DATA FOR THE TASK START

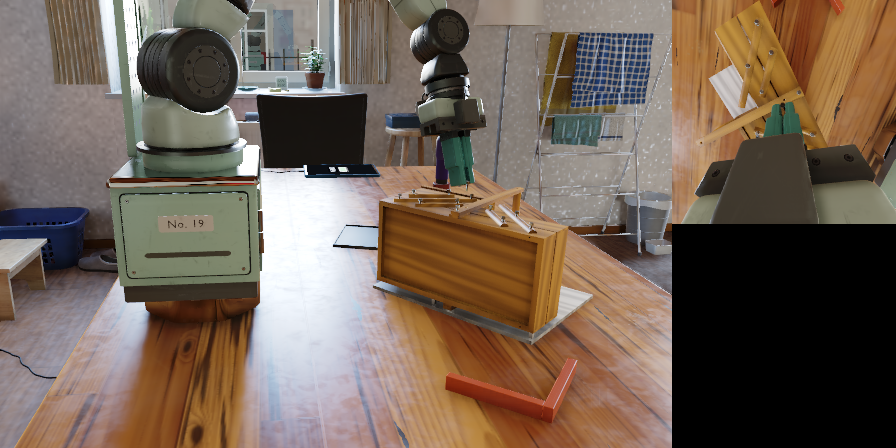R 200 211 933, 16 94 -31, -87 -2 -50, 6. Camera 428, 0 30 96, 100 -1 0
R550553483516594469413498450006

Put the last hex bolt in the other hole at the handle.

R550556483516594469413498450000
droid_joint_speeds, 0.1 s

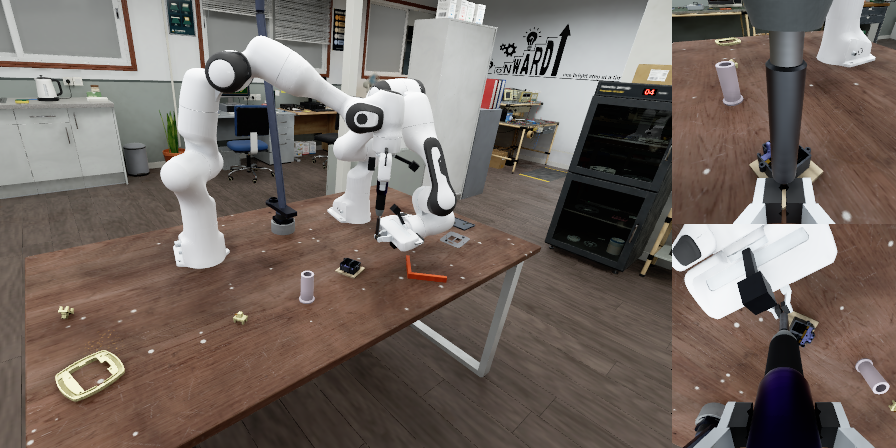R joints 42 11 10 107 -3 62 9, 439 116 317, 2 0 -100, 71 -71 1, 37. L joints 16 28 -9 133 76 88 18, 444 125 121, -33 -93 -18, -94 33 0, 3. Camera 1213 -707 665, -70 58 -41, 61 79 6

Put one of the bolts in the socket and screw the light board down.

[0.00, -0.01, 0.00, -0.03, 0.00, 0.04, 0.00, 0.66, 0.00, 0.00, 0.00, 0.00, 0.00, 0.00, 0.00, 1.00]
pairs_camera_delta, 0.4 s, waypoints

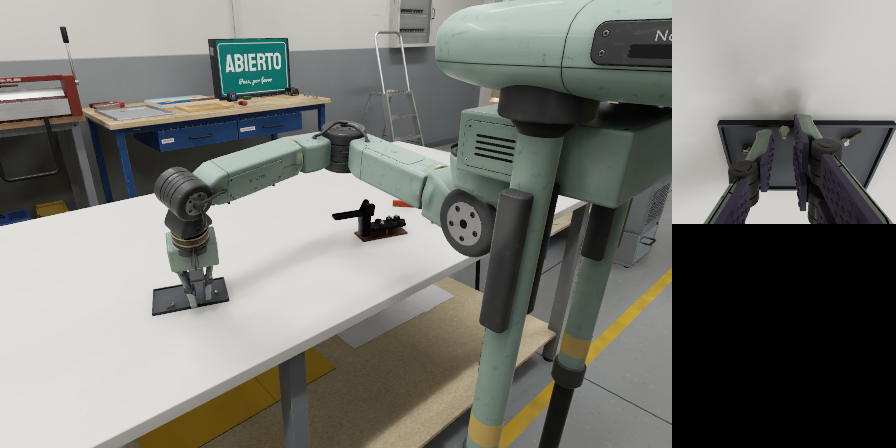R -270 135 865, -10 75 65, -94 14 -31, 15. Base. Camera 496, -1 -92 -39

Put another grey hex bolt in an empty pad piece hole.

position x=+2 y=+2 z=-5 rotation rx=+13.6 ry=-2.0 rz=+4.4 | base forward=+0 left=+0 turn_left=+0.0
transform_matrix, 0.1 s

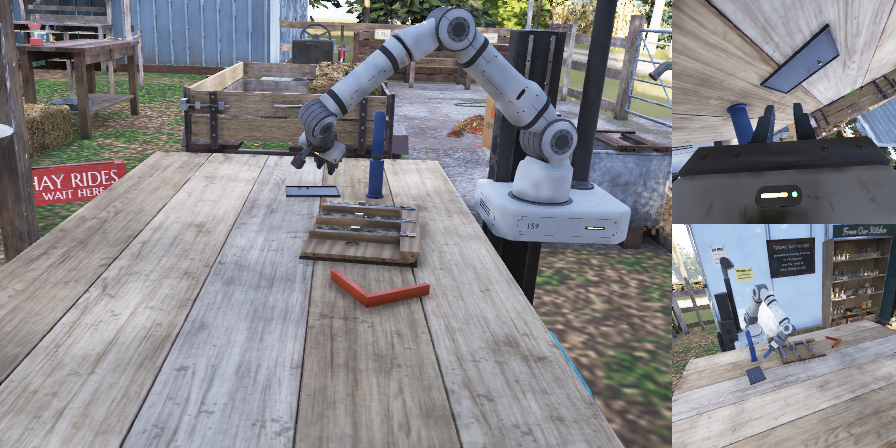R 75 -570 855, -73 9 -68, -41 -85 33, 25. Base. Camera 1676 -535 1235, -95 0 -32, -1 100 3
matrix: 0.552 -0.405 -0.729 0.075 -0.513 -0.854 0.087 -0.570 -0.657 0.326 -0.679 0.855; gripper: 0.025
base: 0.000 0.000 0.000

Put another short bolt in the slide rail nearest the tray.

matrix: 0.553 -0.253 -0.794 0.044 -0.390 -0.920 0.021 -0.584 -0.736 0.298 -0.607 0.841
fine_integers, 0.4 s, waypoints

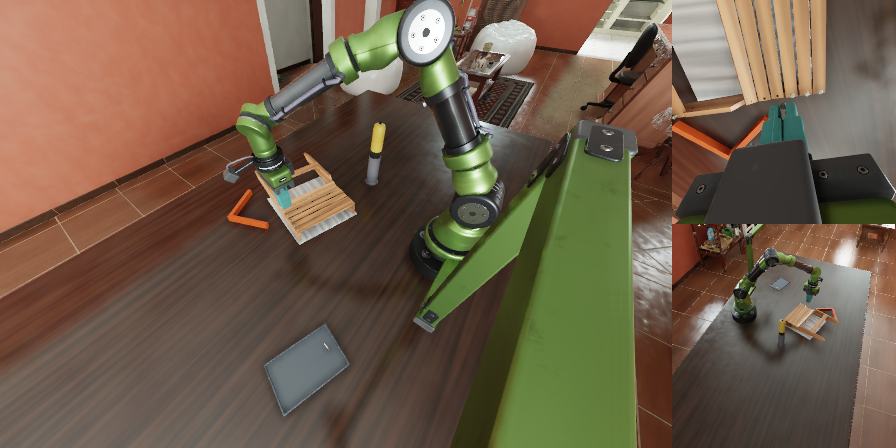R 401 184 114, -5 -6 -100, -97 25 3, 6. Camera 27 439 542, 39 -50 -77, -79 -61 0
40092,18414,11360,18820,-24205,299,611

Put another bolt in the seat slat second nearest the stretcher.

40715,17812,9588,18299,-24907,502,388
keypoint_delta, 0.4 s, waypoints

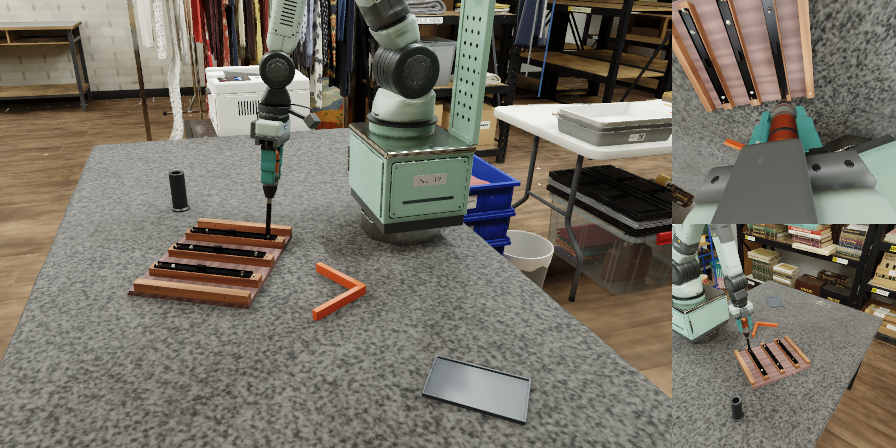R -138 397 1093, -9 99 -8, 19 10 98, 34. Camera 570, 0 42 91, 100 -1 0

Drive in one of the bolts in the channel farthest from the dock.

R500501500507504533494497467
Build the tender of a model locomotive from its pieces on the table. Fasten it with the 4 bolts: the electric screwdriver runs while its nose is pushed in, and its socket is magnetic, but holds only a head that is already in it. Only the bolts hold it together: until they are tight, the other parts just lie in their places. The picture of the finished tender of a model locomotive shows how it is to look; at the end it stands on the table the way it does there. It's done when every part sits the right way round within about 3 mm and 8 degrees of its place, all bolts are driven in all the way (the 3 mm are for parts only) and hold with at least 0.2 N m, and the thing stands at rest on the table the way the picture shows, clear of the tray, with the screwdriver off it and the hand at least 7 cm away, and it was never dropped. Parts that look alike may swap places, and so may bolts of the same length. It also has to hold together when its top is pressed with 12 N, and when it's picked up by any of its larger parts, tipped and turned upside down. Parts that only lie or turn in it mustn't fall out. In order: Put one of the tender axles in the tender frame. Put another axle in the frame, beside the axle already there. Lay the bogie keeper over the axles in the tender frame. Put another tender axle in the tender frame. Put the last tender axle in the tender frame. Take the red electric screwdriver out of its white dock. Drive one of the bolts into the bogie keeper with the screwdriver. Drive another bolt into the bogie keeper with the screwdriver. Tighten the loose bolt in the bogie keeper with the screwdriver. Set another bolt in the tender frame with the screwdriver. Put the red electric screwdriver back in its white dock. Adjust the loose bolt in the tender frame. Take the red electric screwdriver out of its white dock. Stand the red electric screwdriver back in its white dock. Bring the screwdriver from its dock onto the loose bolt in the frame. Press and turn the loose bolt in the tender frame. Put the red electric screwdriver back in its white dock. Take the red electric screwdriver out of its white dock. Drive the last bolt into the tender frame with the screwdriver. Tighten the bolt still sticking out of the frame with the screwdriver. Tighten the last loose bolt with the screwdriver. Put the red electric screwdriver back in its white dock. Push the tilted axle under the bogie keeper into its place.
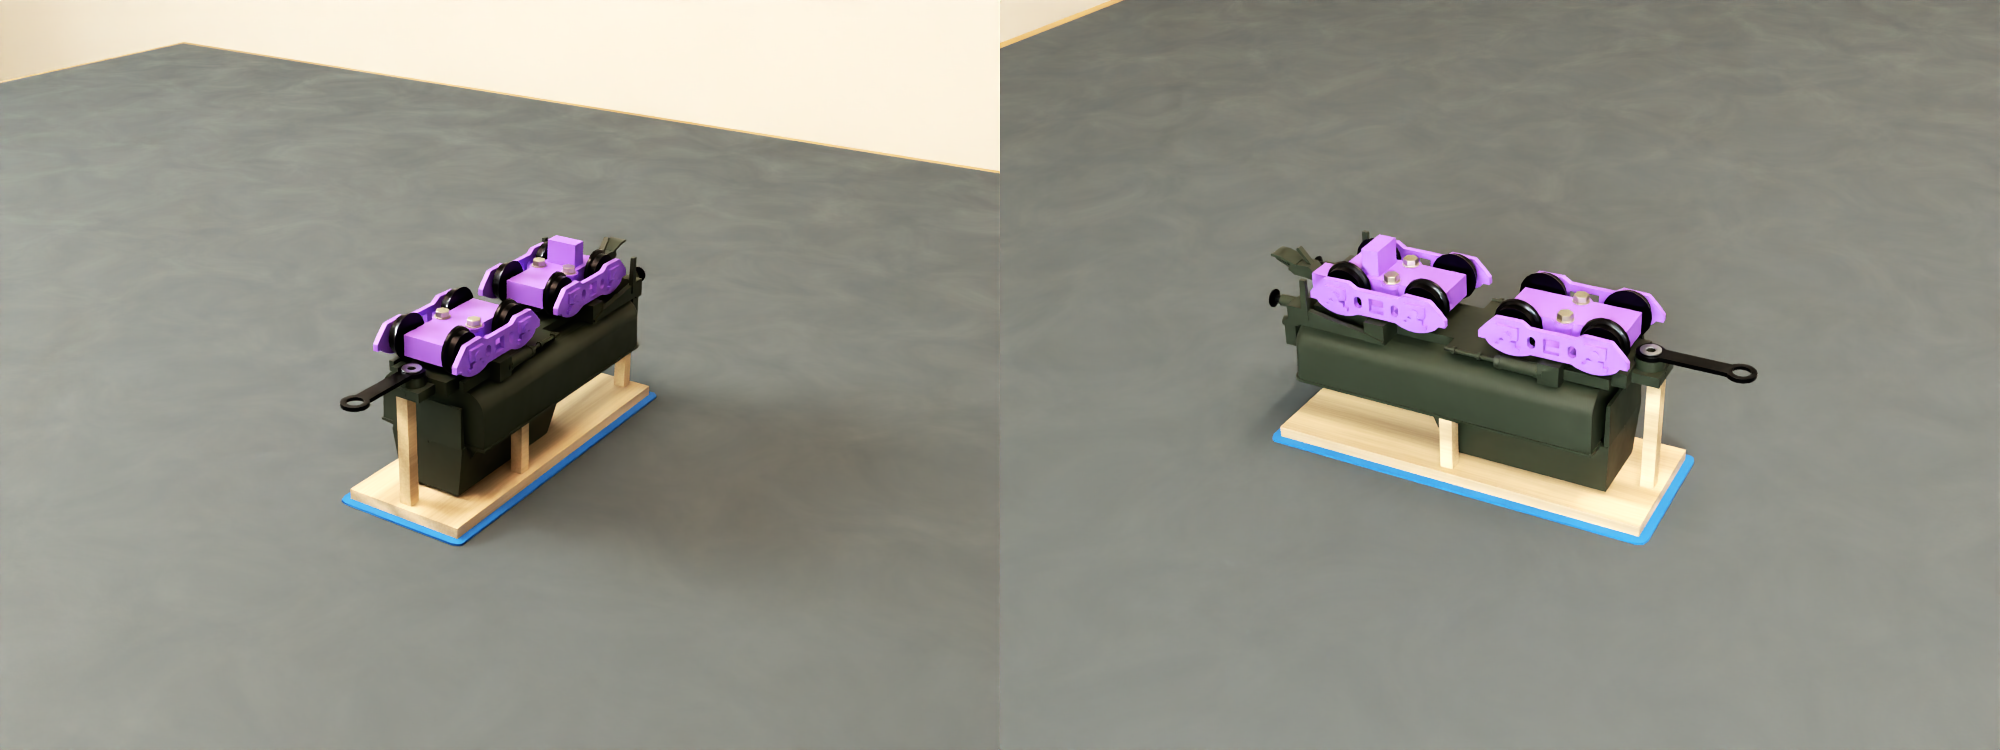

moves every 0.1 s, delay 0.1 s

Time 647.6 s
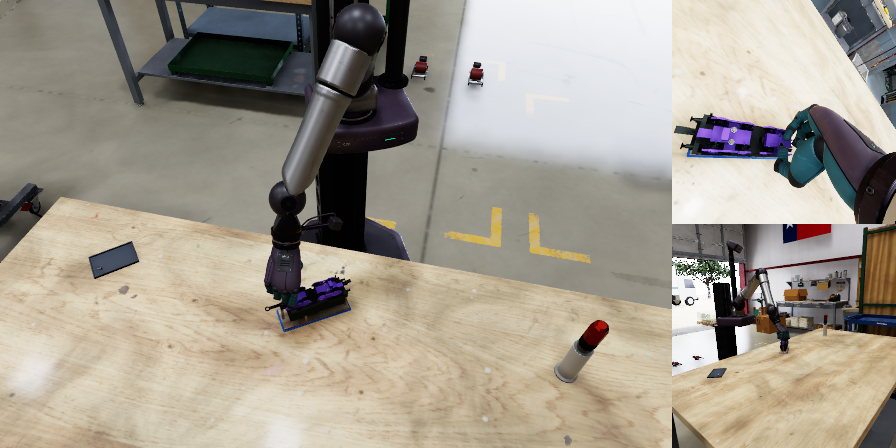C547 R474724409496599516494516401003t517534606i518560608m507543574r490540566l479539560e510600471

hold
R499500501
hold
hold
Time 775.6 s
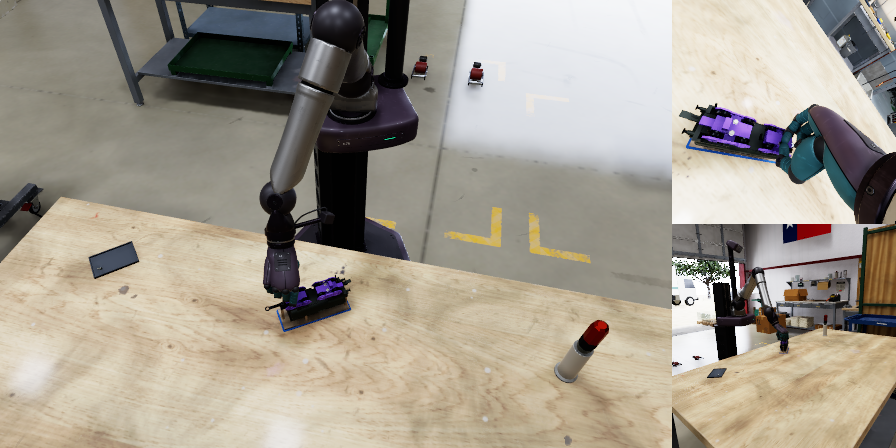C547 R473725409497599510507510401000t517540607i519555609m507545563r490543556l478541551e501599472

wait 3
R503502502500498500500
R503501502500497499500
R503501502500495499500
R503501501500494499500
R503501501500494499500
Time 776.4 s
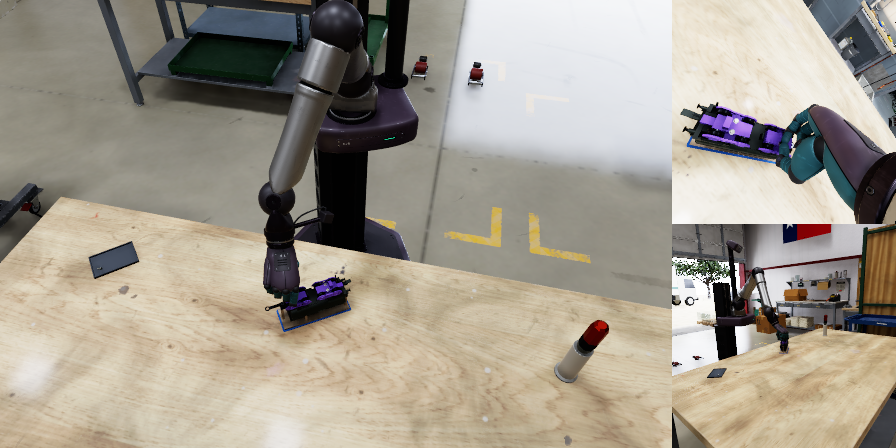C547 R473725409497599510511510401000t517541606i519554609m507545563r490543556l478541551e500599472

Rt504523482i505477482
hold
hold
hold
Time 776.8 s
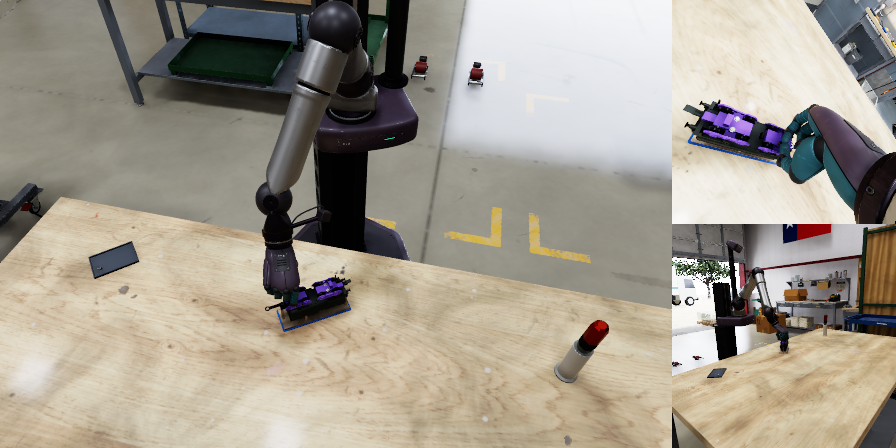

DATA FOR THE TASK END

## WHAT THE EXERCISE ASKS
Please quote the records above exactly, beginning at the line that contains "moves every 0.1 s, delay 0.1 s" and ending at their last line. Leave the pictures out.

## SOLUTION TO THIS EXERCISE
moves every 0.1 s, delay 0.1 s

Time 647.6 s
C547 R474724409496599516494516401003t517534606i518560608m507543574r490540566l479539560e510600471

hold
R499500501
hold
hold
Time 775.6 s
C547 R473725409497599510507510401000t517540607i519555609m507545563r490543556l478541551e501599472

wait 3
R503502502500498500500
R503501502500497499500
R503501502500495499500
R503501501500494499500
R503501501500494499500
Time 776.4 s
C547 R473725409497599510511510401000t517541606i519554609m507545563r490543556l478541551e500599472

Rt504523482i505477482
hold
hold
hold
Time 776.8 s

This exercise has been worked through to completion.